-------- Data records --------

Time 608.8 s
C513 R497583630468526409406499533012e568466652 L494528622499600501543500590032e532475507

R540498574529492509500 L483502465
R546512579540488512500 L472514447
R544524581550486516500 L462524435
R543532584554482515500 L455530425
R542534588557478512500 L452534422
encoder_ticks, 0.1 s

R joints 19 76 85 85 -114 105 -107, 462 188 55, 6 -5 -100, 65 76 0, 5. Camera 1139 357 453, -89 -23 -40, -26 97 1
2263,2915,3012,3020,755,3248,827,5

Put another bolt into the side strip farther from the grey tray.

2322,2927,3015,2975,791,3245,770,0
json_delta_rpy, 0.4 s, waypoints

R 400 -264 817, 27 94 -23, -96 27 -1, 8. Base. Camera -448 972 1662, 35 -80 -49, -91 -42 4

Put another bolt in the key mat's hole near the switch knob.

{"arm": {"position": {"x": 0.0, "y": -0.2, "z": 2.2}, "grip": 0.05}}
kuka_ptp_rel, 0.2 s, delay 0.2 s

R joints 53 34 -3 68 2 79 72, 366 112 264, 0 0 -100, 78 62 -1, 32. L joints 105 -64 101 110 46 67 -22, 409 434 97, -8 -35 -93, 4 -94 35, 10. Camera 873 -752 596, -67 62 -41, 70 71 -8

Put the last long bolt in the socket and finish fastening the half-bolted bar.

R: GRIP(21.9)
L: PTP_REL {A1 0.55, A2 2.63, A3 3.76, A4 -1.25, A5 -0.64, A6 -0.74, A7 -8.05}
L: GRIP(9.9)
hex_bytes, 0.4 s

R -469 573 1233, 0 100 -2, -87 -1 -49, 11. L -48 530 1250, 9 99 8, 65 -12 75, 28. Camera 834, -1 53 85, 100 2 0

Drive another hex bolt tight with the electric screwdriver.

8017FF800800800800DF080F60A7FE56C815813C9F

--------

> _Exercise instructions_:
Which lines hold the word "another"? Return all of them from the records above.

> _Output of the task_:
Put another bolt into the side strip farther from the grey tray.
Put another bolt in the key mat's hole near the switch knob.
Drive another hex bolt tight with the electric screwdriver.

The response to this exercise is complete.